Pero aquel día tampoco ocurrió. Sam terminó helado de frío y bullendo de ira ante la perspectiva de que aquel saco hubiera quedado olvidado en el almacén. Pero no. Sabía que no había sido así. El mismo lo vio vacío en el cubo de la basura en una de sus incursiones a la parte trasera de la pastelería. Pero decidió armarse de paciencia y al día siguiente volvería por allí; tan sólo se había ausentado una hora para comer en el bar y estaba cansado y tenia frío. Aquel bocadillo de helado lomo grasiento le había sentado fatal y decidió irse a su casa, dónde su esposa le estaría esperando con una rica cena caliente.

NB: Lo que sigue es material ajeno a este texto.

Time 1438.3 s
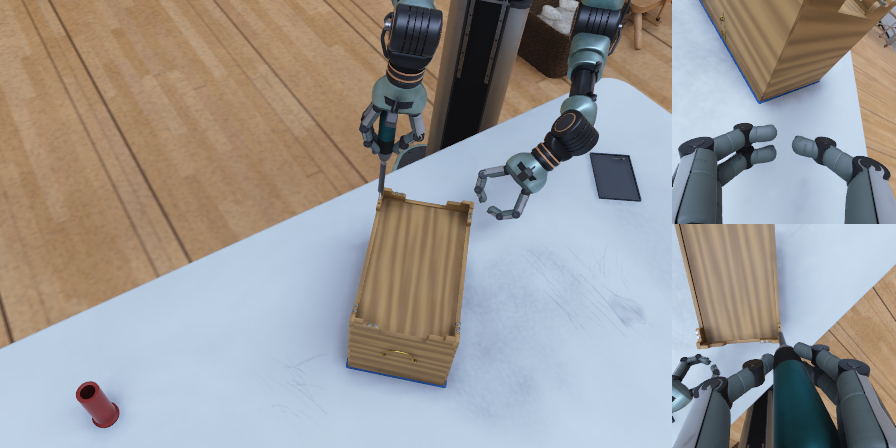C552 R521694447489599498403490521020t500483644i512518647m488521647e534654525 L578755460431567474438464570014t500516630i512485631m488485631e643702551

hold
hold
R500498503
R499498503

Cuando cruzó el umbral, Vicky le recibió con una sonrisa inocente de quién no sabe a qué se dedica su esposo; ella pensaba que Sam era contable y así debía de ser. Estaba encantadora con su delantal verde y esa mirada de niña pequeña. Sam se puso la bata y las zapatillas y se sentó a la mesa junto a la estufa de gas; cuando tuviera ahorrado bastante dinero podrían tener una casa mejor; con un gran salón y una acogedora chimenea frente a la que sentarse a descansar del “trabajo” diario. La cena le vino estupendamente; aquella sopa caliente y el filete de ternera estaban de lujo. Y cuando Vicky trajo el postre y se sentó junto a él con aquel café, Sam la miró sonriendo socarronamente al verla poner sacarina en su taza.


-Uy, ¿ya estás a dieta otra vez? –le dijo a su esposa saboreando la tarta que había en su plato.

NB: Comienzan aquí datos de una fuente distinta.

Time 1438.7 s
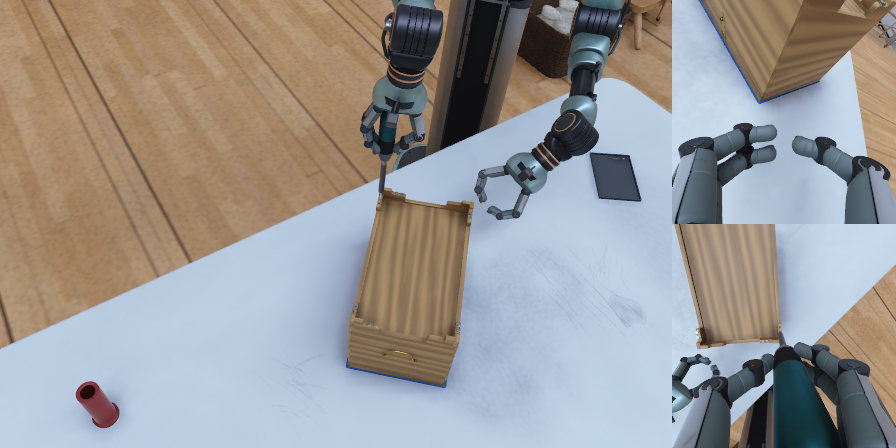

-Ay, cariño... si. –rió Vicky enrojeciendo. Estaba encantadora- Quiero perder tres kilos antes de Nochebuena. El vestido de Año Nuevo no me va a entrar si no paro de comer.

-Venga, mujer. Si estás estupenda.

-No. No lo estoy. Y menos aún si el día de Navidad tu madre nos ceba como todos los años. O me controlo ahora, o pareceré una vaca.

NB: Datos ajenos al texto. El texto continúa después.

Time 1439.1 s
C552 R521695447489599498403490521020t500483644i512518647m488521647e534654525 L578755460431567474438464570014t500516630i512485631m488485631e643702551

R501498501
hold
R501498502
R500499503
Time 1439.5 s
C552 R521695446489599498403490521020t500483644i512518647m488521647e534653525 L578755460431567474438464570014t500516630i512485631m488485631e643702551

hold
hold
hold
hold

-Bueno, tú sabrás, nena. Es verdad que mi madre cocina muy bien, aunque... –susurró Sam guiñándole un ojo- ... he de confesarte que ni por asomo le salen los dulces como te salen a ti.

-¿Los dulces...?, ¡ah, lo dices por la tarta! –rió Vicky saliendo de su asombro-, ¿te gusta?, me alegro, es de mazapán, pero no la he hecho yo. La he comprado. O más bien me la han regalado. Habían hecho una hornada de tres docenas y me dieron esa; no querían, pero insistí tanto que al final me salí con la mía. No les gustaba cómo habían quedado, habían cogido un color muy extraño y pensaron que a la clientela no le gustaría. Así que antes de que las tiraran todas a la basura, me aseguré de llevarme una. Fue este mediodía, cerca del barrio dónde trabajas, pasé por un horno y logré que ese anciano tan encantador me la diera. Qué hombre tan amable, parece Santa Claus. Pero cariño... come más despacio, por favor. Te estás poniendo pálido.